Bengaluru: Girl consumes liquid nitrogen infused ‘smoky paan’, undergoes surgery after hole observed in stomach

The patient underwent exploratory laparotomy with intra-op-OGD scopy and sleeve gastrectomy was swiftly conducted to address the critical condition.

BySouth First Desk

Published May 22, 2024 | 3:15 PM Updated May 22, 2024 | 3:25 PM

Paan

Consuming a seemingly harmless liquid nitrogen-infused “smoky paan” landed a 12-year-old girl here on the operation table after a hole was observed in her stomach.

The girl, whose identity has been withheld by Narayana Multispeciality Hospital in Bengaluru, underwent surgery recently.

According to the hospital, the girl had consumed ‘smoky paan’ at a wedding reception in Bengaluru.

The girl was diagnosed with a hole in her stomach (perforation peritonitis) necessitating emergency surgical intervention to prevent further complications, the hospital said in a statement.

The patient underwent exploratory laparotomy with intra-op-OGD scopy and sleeve gastrectomy was swiftly conducted to address the critical condition, it said.

“Intra-op OGD scopy- a procedure, where an endoscope, a flexible tube with a camera and light, is used during surgery to examine the esophagus, stomach, and duodenum-the first part of the small intestine,” the hospital quoted Dr Vijay HS, who headed the team of doctors, which performed the operation, as saying.
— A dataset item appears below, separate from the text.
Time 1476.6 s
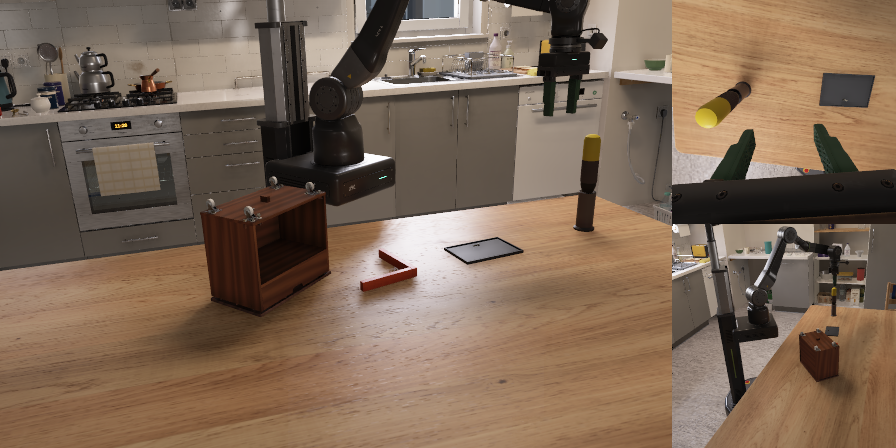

There was an unhealthy patch of about 4×5 cm on the lesser curvature of the stomach which was taken care of with sleeve resection (a part of stomach been removed), the hospital said, adding post surgery she had two days of ICU stay and was discharged after six days.

A month back, on 25 April, the neighbouring Tamil Nadu government warned food business operators against using liquid nitrogen for direct consumption along with food items like biscuits, ice creams, and wafers.

“Liquid nitrogen should be fully evaporated from the food or drinks before being served,” the order stated.

Also Read: Suspected food poisoning death haunts Kerala Food Safety Department again

What is liquid nitrogen?

Liquid nitrogen is a cryogenic liquid used in food products mainly for its rapid freezing abilities and for creating dramatic visual effects, like vapour clouds.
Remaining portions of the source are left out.